My mom and my sister were looking at it and turned it around to find the best side that would face the door. Our house was already super clean and we were eager to start covering the tree with our glass decorations. The house was so warm. As usual in winter when the gas pressure dropped we supplemented the gas with firewood, twice a day, in the morning and before going to bed. The defrosting tree started to spread its perfume throughout the house.
That was the moment I was waiting for all year. The real smell of Christmas.
“If we’d had oranges it would have smelled even better”, said my sister, reading my mind.
“I’m sure next year we’ll have plenty”, my mom said as she left to start cooking and baking.
She was as usual, right. In less than one year oranges were as common as apples and we didn’t put them under the Christmas tree anymore. Strange as it was, our last real Christmas was in 1989. It died right there with the two Ceauşescus and nobody cared to notice.
Things turned so commercial afterwards. People bought plastic Christmas trees and pine scented air fresheners to replace the real thing, candles were forgotten and replaced with Made in China Christmas lights, candies were no longer hung on the tree and obese kids do not worship them since they fed themselves on Swiss made chocolate bars every day.

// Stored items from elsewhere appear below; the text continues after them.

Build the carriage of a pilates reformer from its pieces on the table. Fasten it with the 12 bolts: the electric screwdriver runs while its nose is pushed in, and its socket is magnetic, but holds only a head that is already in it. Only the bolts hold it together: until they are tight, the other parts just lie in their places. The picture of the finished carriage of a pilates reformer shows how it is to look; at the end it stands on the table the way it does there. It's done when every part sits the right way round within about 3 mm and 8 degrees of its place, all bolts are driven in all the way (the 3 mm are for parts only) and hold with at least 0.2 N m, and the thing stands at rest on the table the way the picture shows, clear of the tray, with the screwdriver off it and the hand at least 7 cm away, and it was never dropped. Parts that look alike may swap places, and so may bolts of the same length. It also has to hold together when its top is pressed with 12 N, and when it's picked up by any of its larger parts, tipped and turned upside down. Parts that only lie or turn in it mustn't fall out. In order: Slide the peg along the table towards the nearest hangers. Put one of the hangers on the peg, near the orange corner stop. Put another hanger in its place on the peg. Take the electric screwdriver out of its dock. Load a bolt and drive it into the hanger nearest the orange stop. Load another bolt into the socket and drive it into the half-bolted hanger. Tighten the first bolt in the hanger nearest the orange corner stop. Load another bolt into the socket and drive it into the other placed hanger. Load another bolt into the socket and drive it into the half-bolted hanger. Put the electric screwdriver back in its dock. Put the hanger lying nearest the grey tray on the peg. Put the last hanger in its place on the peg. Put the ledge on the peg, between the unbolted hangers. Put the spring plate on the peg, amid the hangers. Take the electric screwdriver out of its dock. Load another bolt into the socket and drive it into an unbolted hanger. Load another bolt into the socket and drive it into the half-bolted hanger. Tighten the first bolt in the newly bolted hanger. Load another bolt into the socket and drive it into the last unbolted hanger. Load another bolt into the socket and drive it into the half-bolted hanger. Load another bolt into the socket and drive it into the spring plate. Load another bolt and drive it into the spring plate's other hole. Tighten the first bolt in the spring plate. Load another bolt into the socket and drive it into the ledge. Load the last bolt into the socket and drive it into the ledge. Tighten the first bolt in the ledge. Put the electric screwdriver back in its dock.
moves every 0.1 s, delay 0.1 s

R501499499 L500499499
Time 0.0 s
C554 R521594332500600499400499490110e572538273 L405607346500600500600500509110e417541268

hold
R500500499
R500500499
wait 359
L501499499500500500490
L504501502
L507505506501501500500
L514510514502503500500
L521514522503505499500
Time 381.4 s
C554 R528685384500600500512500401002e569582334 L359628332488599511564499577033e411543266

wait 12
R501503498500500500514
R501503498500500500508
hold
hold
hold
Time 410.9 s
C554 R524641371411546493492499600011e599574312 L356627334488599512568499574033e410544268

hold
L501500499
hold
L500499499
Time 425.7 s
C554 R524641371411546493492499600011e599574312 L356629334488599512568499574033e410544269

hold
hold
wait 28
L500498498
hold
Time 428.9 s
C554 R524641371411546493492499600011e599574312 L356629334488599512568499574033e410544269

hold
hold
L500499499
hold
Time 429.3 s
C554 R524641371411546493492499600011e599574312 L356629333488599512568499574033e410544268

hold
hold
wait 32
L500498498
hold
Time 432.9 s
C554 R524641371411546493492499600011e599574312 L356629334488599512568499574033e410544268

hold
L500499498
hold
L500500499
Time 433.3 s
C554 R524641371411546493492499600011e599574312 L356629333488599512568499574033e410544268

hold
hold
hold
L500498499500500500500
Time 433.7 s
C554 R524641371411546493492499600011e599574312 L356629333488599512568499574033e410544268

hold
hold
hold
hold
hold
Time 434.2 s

Maybe it’s wrong to complain like this, but as a carol singer you now are more likely be greeted with the same brands of Christmas cookies that everybody has, on the traditional rounds on the 24th, than the carefully homemade fruitcakes and cornulete.
I was still admiring our beautiful tree, before opening the boxes with the decorations, when my mom called me from downstairs. Teodora was about to leave and I had to cut the pine branches off the tree bottom for she was to take them home with her.
I had completely forgotten that the tree was always the same height year after year for the same reason. Vasile’s family didn’t have a tree so we would give them three branches they would hang and decorate in their living room. One branch was for Uncle Lulu who used to buy a tree for his living room, but a small one, and he always wanted a branch to decorate his kitchen, the place where almost all visitors were invited.
“Cut all four of them, Teodora will give one to Anişoara”, said my mom.
“Isn’t it too dangerous to go home that way?” I asked , thinking about the town center where the revolution was taking place, but my mom replied:
“They came that way, and apart some half burned piles of books and smashed windows everything is back to normal”.
I didn’t say anything but I wondered why nobody cared to lift the curfew on me and my sister since everything was “back to normal”, but I didn’t realize at that time that “normal” was just the fact that our town was peaceful. Nothing more, nothing less. That “normal” didn’t have a predictable future. The terrorists were still battling with the Revolution in Bucharest and Sibiu, the two Ceauşescus were caught and awaiting trial, their kids were imprisoned and their dogs were, to general applause, clubbed to death. What was next nobody knew, nobody dared to imagine. People were still afraid.